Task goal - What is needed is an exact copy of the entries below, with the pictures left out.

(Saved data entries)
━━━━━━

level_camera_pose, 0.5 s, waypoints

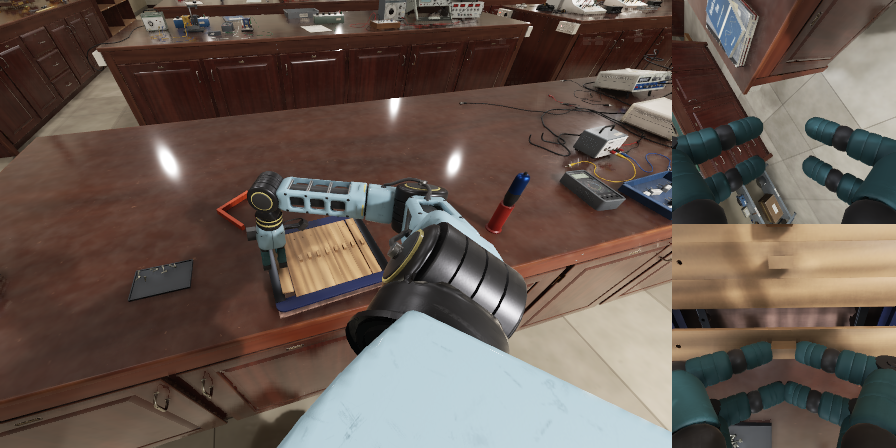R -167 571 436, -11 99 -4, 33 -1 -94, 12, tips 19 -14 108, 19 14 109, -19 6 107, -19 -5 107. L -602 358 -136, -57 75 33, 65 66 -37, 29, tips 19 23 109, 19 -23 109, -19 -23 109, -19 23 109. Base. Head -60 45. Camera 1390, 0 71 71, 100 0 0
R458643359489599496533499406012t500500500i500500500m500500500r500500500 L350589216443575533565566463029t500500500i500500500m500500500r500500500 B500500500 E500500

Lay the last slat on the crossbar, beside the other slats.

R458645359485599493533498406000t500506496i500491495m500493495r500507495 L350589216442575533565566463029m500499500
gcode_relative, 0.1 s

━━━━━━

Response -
level_camera_pose, 0.5 s, waypoints

R -167 571 436, -11 99 -4, 33 -1 -94, 12, tips 19 -14 108, 19 14 109, -19 6 107, -19 -5 107. L -602 358 -136, -57 75 33, 65 66 -37, 29, tips 19 23 109, 19 -23 109, -19 -23 109, -19 23 109. Base. Head -60 45. Camera 1390, 0 71 71, 100 0 0
R458643359489599496533499406012t500500500i500500500m500500500r500500500 L350589216443575533565566463029t500500500i500500500m500500500r500500500 B500500500 E500500

Lay the last slat on the crossbar, beside the other slats.

R458645359485599493533498406000t500506496i500491495m500493495r500507495 L350589216442575533565566463029m500499500
gcode_relative, 0.1 s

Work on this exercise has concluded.